IFR anticipated 3.013 million claims in the week.

“Welcome improvement is seen with the new jobless claims numbers, essentially in line with expectations — of course, new claims reflect recent job loss, rather than the pace of hiring as such,” according to Mark Hamrick, Bankrate’s senior economic analyst. “The newly unemployed who are inclined to work should face generally positive prospects, an employment safety net, so to speak.”

He added that other indications of “solid improvement” in the job market, including steady hiring and a lower unemployment rate, but the Delta variant “could weigh on activity” through the rest of the year.

“On the downbeat side of the ledger, restaurant reservations and airline travel appear to be seeing some impacts from the surge in the Delta variant, which could weigh on economic activity here in the second half of the year,” Hamrick said. “These impacts could be quickly reversed if we see a substantial easing in the case numbers.”

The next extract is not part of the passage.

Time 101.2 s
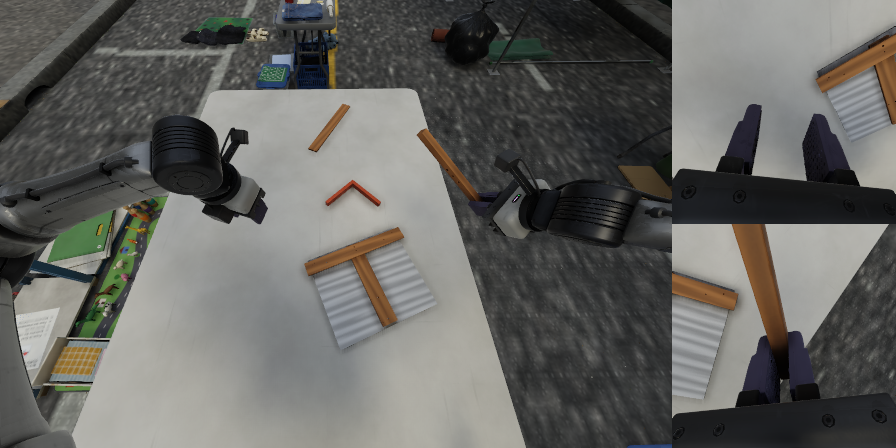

Also released Thursday, the producer price index gained 1.0% in July, after an unrevised gain of 1.0% in June and the core also grew 1.0%, following an unrevised 1.0% climb in June. Year-over-year PPI rose 7.8% and the core grew 7.5%.

Economists expected the headline number to grow 0.6% and the core to increase 0.5% in the month and 7.4% and 5.6% for the annual growth, respectively.

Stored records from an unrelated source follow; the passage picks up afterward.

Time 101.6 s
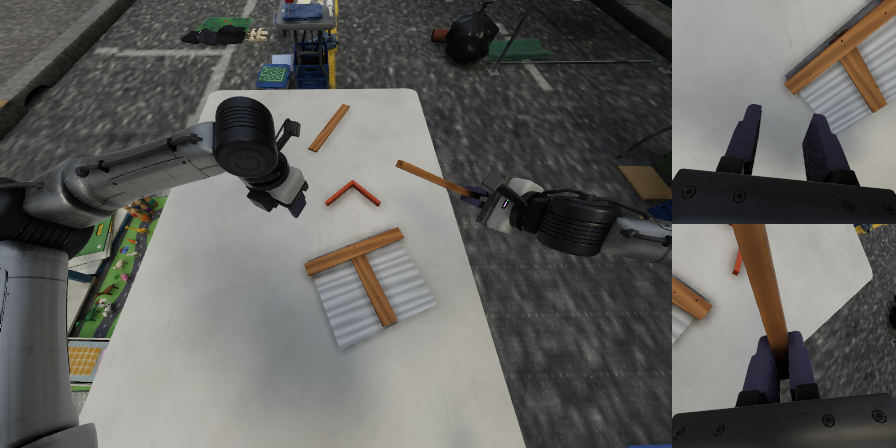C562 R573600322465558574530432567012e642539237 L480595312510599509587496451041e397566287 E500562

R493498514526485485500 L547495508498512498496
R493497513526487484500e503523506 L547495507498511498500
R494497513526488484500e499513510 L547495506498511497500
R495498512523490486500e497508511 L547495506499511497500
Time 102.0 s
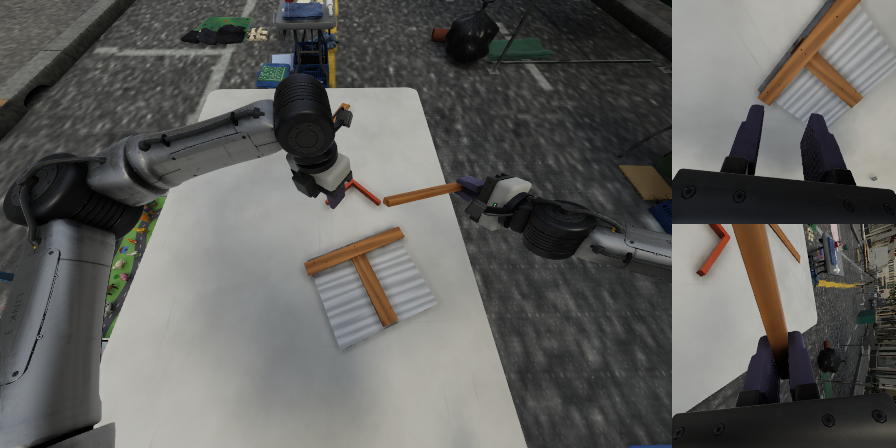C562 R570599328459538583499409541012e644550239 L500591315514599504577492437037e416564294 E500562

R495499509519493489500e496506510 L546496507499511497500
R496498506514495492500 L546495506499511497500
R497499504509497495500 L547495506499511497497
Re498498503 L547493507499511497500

“The PPI for intermediate demand is accelerating even more rapidly, suggesting that the pipeline for inflation is building,” said Berenberg chief economist for the U.S., Americas and Asia Mickey Levy. “If aggregate demand remains strong, as we have been forecasting, then businesses will have flexibility to raise product prices along their supply chains and to consumers.”

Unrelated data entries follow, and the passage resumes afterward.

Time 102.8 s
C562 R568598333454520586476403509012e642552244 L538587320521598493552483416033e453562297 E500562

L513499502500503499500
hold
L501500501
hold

He added that the “acceleration” of the PPI and high CPI “are not surprising” and consistent with “a wide array of anecdotal evidence.”

“Pressures on production costs will remain, as businesses must raise production to meet strong demand and replenish depleted inventories while dealing with supply bottlenecks and labor supply shortages,” Levy said, noting that “unprecedented” monetary and fiscal stimulus are expected to generate sustained strong growth in aggregate demand.

“Some of the price increases reflect supply bottlenecks; however, more and more, the mounting inflation pressures at the producer and consumer levels are taking on characteristics of traditional cyclical inflation generated by excess stimulus rather than temporary blips that will conveniently dissipate,” he said.

Chip Barnett contributed to this report.